Sunday, January 10, 2010

USB Drives have Security Hole

Computerworld.com has posted this article on a hole in USB encryption. The AES encryption remains secure, but the routine that determines if the password has been entered correctly can be bypassed. Manufacturers have issued updates for the software. Check your drive now.

Pssst. Your Flash Drive Isn't Secure
SanDisk Corp. and Verbatim Corp. have joined Kingston Technology Inc. in warning customers about a potential security threat posed by a flaw in the hardware-based AES 256-bit encryption on their USB flash drives.

The hole could allow unauthorized access to encrypted data on a USB flash drive by circumventing the password authorization software on a host computer.


Tuesday, January 05, 2010

GSM Calls cracked with $1500 and OS Software

In news that should concern any Government Agency or business person darkreading has published news of a planned presentation on just how easy and cheap it is to crack GSM phone calls with current technology.
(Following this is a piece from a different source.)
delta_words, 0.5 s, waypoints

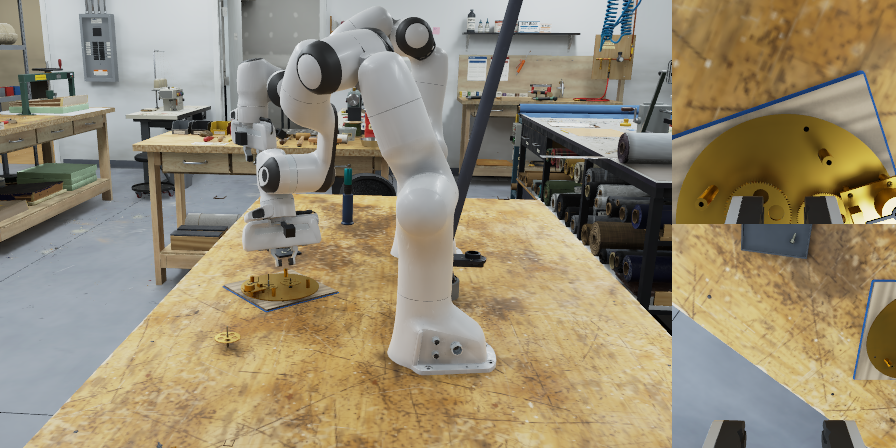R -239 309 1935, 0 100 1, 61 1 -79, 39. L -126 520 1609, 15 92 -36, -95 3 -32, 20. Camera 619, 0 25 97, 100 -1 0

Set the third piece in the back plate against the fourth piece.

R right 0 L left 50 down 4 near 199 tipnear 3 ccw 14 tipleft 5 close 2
GSM is an encryption that 80% of mobile phone companies relies on to keep conversations secure. Maybe that was appropriate when the standard was adopted, but increased computer power and algorithm development has overturned that view.

Researchers Prepare Practical Demonstration Of GSM Encryption Cracking Technology - wireless security/Security - DarkReading
"GSM has been considered insecure for some years -- however, it is a huge development that the theoretical attack on the GSM encryption cipher is now a reality," says Stuart Quick, operations manager at Henderson Risk Ltd., a London-based security and risk management services firm. "There is now a very real and imminent threat that GSM voice communications will be compromised, and users must start to consider how they can increase the security of their valuable/commercially sensitive calls they make."

The demonstration could also cause some companies to consider separate encryption of cell phone calls, according to one vendor that offers such technology. "Our research shows that 79 percent of organizations discuss confidential or sensitive information at least weekly on mobile phones," says Simon Bransfield-Garth, CEO Cellcrypt Ltd. "The news that GSM has been cracked will be very worrying for anybody who discusses valuable or confidential information over their mobile phone."